Selanjutnya, 9.322.386 nomor rekening divalidasi kembali sesuai kriteria yang diatur dalam Peraturan Menteri Tenaga Kerja Nomor 14/2020. Hasilnya, ada 8.117.261 nomor rekening yang valid dan 1.155.125 nomor rekening tidak valid.

Menurut Agus, proses validasi tidak berhenti sampai di situ. Dari 8.177.261 nomor akun yang valid, 7.509.649 nomor akun yang valid sesuai dengan data tunggal. Sedangkan 667.712 nomor rekening tidak valid.

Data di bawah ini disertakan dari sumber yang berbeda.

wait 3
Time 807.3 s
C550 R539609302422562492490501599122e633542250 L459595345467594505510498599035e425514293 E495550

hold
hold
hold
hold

Perlu diperhatikan, bantuan sebesar Rp 600 ribu perbulan untuk pekerja dikenal dengan sebutan bantuan subsidi upah (BSU). Target penerima program ini adalah 15,7 juta orang dengan total anggaran Rp. 37,7 triliun. Nantinya peserta akan mendapatkan total Rp 2,4 juta.

Kriteria calon peserta yang akan mendapat bantuan adalah Rp 600 ribu perbulan diatur dalam Peraturan Menteri Tenaga Kerja Nomor 14 Tahun 2020 yaitu Warga Negara Indonesia yang dibuktikan dengan NIK dengan status pekerja atau pekerja penerima upah (PU), terdaftar sebagai peserta aktif BP Jamsostek hingga Juni 2020, pekerja aktif yang membayar iuran dihitung berdasarkan upah dibawah Rp 5 juta sesuai gaji terakhir yang dilaporkan oleh pemberi kerja dan dicatat di BP serta memiliki rekening aktif di bank.

BP Jamsostek menyebutkan ada sekitar 1.155.125 rekening penerima manfaat dengan nilai Rp 600.000 dicoret dari daftar 15,7 juta pekerja. Ini karena terbukti tidak sesuai dengan kriteria yang ditetapkan pemerintah.

Dari 15,7 juta calon penerima Rp 600.000 bantuan dari pemerintah, BP Jamsostek telah mengantongi 13.600.840 nomor rekening. Dan setelah melalui proses validasi eksternal, terdapat 9.332.386 nomor rekening yang valid dan 51.859 nomor rekening tidak valid, sedangkan 4.216.595 nomor rekening masih dalam proses validasi.